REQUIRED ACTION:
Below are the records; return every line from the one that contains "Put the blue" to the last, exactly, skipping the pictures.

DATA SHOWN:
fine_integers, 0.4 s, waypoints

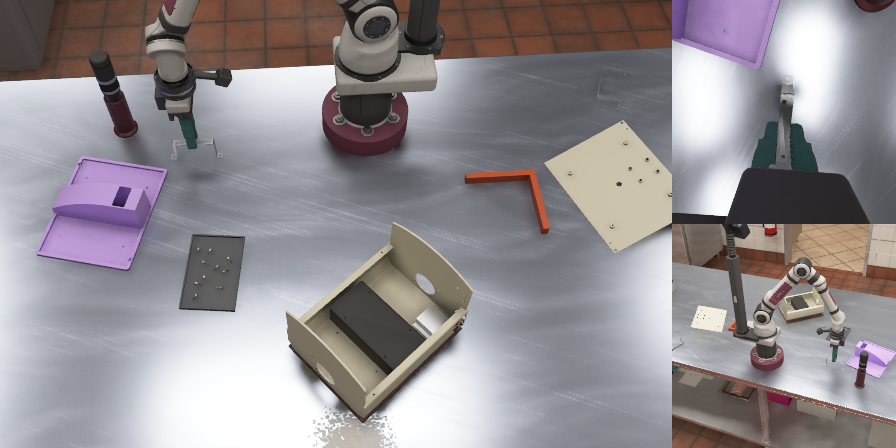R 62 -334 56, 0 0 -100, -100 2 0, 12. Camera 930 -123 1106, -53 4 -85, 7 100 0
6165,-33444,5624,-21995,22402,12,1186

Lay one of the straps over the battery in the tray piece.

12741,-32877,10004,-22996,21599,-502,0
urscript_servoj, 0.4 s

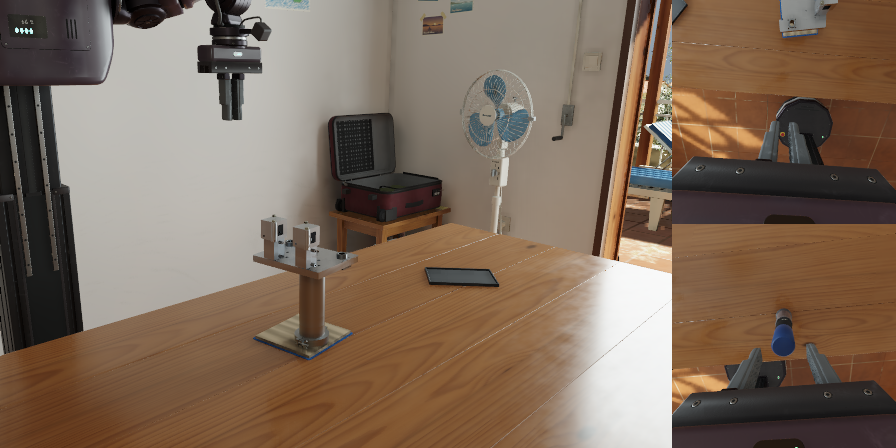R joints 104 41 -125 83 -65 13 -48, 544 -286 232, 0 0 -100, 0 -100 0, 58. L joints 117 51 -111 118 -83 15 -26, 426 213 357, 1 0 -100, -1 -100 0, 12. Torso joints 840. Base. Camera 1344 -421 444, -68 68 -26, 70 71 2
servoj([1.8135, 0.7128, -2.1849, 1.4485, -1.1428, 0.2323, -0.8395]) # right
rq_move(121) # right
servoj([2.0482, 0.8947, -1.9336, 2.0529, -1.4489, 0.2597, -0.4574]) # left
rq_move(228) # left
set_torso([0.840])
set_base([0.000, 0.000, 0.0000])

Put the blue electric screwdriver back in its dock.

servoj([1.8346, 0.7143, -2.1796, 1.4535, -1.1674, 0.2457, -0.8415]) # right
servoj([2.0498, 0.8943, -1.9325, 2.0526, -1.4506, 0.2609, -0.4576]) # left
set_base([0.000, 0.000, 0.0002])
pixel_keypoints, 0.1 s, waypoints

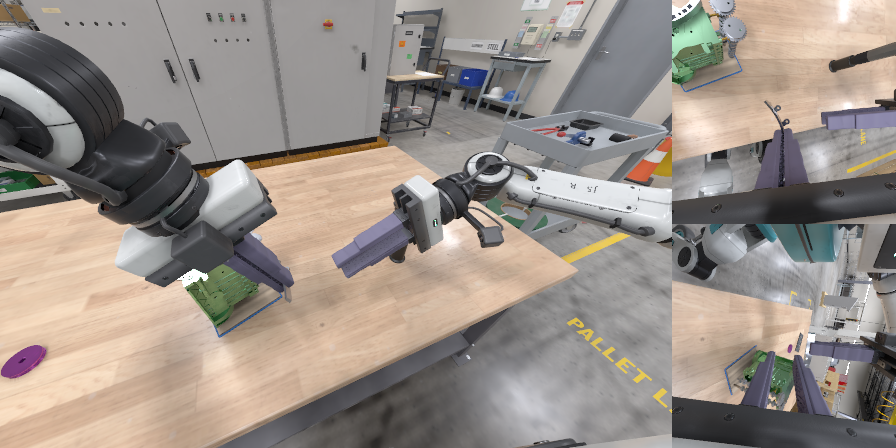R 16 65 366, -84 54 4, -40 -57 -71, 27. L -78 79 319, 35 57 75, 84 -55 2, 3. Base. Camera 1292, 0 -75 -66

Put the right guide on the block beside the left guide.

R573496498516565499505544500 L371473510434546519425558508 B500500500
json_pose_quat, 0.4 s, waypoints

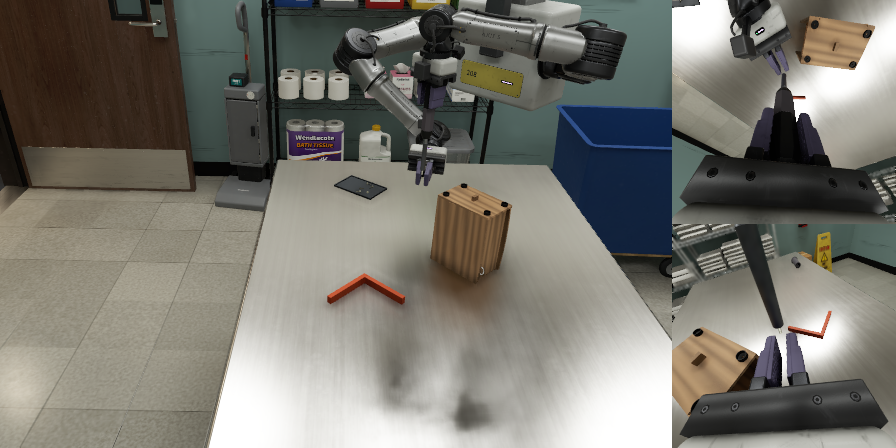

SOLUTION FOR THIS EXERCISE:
Put the blue electric screwdriver back in its dock.

servoj([1.8346, 0.7143, -2.1796, 1.4535, -1.1674, 0.2457, -0.8415]) # right
servoj([2.0498, 0.8943, -1.9325, 2.0526, -1.4506, 0.2609, -0.4576]) # left
set_base([0.000, 0.000, 0.0002])
pixel_keypoints, 0.1 s, waypoints

R 16 65 366, -84 54 4, -40 -57 -71, 27. L -78 79 319, 35 57 75, 84 -55 2, 3. Base. Camera 1292, 0 -75 -66

Put the right guide on the block beside the left guide.

R573496498516565499505544500 L371473510434546519425558508 B500500500
json_pose_quat, 0.4 s, waypoints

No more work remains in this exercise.